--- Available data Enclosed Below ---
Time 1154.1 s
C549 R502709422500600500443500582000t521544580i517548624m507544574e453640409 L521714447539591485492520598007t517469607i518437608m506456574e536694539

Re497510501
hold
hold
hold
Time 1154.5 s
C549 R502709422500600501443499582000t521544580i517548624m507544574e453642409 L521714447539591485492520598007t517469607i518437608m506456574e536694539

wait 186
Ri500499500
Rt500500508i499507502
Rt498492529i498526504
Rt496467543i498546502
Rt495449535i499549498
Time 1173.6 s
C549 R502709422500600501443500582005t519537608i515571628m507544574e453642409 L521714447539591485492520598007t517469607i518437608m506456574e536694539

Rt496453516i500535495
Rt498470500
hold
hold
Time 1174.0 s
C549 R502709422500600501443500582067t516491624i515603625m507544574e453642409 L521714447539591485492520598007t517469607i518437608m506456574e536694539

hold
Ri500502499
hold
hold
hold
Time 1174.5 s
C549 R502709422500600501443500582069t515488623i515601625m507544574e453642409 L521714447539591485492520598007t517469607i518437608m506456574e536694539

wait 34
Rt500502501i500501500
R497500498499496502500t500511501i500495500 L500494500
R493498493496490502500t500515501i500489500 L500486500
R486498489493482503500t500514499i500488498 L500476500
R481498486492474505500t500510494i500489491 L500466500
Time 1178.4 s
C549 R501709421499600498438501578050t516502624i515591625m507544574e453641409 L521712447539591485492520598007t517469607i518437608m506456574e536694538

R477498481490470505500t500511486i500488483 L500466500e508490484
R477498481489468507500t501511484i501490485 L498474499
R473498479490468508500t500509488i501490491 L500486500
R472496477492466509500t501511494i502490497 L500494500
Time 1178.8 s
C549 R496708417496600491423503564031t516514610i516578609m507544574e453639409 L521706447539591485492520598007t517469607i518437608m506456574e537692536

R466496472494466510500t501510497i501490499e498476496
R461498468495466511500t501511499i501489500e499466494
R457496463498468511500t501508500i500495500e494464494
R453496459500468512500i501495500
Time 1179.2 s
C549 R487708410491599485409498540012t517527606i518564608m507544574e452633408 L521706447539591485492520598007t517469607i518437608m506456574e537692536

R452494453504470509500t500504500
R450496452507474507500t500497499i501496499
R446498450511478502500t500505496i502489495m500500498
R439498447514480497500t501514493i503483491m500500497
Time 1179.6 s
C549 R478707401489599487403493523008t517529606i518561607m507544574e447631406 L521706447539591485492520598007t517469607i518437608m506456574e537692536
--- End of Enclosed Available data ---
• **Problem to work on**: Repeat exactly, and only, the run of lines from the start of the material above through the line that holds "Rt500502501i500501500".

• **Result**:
Time 1154.1 s
C549 R502709422500600500443500582000t521544580i517548624m507544574e453640409 L521714447539591485492520598007t517469607i518437608m506456574e536694539

Re497510501
hold
hold
hold
Time 1154.5 s
C549 R502709422500600501443499582000t521544580i517548624m507544574e453642409 L521714447539591485492520598007t517469607i518437608m506456574e536694539

wait 186
Ri500499500
Rt500500508i499507502
Rt498492529i498526504
Rt496467543i498546502
Rt495449535i499549498
Time 1173.6 s
C549 R502709422500600501443500582005t519537608i515571628m507544574e453642409 L521714447539591485492520598007t517469607i518437608m506456574e536694539

Rt496453516i500535495
Rt498470500
hold
hold
Time 1174.0 s
C549 R502709422500600501443500582067t516491624i515603625m507544574e453642409 L521714447539591485492520598007t517469607i518437608m506456574e536694539

hold
Ri500502499
hold
hold
hold
Time 1174.5 s
C549 R502709422500600501443500582069t515488623i515601625m507544574e453642409 L521714447539591485492520598007t517469607i518437608m506456574e536694539

wait 34
Rt500502501i500501500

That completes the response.